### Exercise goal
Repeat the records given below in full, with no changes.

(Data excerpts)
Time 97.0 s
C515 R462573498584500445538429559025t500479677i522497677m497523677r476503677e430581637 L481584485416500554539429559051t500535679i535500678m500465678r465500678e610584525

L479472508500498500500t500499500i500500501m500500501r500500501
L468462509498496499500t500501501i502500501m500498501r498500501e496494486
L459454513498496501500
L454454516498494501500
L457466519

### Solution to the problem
Time 97.0 s
C515 R462573498584500445538429559025t500479677i522497677m497523677r476503677e430581637 L481584485416500554539429559051t500535679i535500678m500465678r465500678e610584525

L479472508500498500500t500499500i500500501m500500501r500500501
L468462509498496499500t500501501i502500501m500498501r498500501e496494486
L459454513498496501500
L454454516498494501500
L457466519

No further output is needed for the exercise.